At the beginning of this month, average online Ars Technica He reported that NASA has ordered some leaders of the program to prepare the “closure” plans, which the staff said is an attempt to enforce the budget before it is approved by the congress. The move received bipartisan sentence from legislators. During the weekend, the senate appropriate voted to restore funding for different scientific missions in the viewfinder. The recent reconciliation law led by the Republicans, meanwhile, assigns $ 10 billion to finance Orion, SLS and Gateways.
Rejection from both sides of the corridor could potentially save thousands of jobs in the public and private sector while NASA supports with an exodus of staff at the agency level. Further reductions in force – that the agency leaders said they could or cannot happen – could have an impact on over 5,000 employees.
Stevens said that any staff reduction will be “designed to protect critical security roles”. But the dissenting staff warned that the departure employees will bring with them a precious knowledge and experience.
The authors also called the programs proposed for diversity, equity, inclusion and accessibility (deia) and the STEM involvement office a “critical blow” for the agency’s future workforce. Yes, some deia offices were closed and employees were ordered to rub the web pages of terms such as “women in leadership” and “environmental justice”.

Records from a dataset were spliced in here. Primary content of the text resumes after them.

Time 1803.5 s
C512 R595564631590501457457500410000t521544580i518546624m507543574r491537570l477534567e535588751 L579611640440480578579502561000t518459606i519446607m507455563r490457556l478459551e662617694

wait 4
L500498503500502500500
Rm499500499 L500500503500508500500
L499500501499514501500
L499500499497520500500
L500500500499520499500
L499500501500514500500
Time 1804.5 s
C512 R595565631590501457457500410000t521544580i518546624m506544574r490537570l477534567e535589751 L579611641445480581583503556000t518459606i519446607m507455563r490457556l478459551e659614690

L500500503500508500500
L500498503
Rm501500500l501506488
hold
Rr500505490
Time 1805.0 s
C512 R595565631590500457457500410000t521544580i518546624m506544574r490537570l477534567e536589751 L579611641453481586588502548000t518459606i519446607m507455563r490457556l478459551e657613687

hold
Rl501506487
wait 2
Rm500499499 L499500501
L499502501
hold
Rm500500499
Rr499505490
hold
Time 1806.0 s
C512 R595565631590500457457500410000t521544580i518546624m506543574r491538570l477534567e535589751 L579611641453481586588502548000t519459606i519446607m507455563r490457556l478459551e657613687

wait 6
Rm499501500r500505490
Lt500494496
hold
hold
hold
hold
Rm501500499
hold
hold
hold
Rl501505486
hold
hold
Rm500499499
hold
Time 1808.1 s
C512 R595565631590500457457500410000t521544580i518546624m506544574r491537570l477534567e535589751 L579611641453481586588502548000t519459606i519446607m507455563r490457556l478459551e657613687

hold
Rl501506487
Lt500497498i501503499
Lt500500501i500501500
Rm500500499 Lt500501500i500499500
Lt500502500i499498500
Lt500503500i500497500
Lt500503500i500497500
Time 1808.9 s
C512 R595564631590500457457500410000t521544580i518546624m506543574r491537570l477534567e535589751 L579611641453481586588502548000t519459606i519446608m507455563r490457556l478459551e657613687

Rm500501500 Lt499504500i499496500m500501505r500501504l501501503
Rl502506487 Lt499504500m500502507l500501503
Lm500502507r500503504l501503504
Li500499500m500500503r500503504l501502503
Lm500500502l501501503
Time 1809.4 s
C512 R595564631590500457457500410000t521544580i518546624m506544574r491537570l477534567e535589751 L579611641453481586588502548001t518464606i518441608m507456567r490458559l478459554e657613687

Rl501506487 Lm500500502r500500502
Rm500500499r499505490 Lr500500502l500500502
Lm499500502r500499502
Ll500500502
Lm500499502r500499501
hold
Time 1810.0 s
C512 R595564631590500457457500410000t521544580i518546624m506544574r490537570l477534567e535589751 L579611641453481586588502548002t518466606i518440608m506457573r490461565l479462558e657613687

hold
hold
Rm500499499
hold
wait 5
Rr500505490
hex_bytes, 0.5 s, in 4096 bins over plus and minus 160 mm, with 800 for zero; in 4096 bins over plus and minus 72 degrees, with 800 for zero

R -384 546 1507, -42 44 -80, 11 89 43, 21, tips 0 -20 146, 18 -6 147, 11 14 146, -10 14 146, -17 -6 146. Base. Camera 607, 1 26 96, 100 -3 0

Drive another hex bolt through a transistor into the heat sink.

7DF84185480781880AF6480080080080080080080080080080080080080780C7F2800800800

“The dismantling of this American institution is a parody,” said Colette Delawalla, founder and manager of Stand Up for Science. “Nobody voted for this. Nobody voted to voluntarily give our global domain in science to other nations.”
The Trump administration has positioned the exploration of the human space, in particular on Mars – as a priority. Stevens said that the budget “will inspire the American people again” and will help the United States “win the space race”. Mars Exploration claims, however, warn that science cuts can be antithetical to this goal.
“Cut the overall scientific budget of the NASA of 50 percent … it would involve mass layoffs of the same people we need to bring us to Mars,” said James Burk, executive director of the Mars Society, in a post on social media in May. “I join all my colleagues to oppose this Draconian proposal.”
Note of the editor: This story appeared for the first time Fly.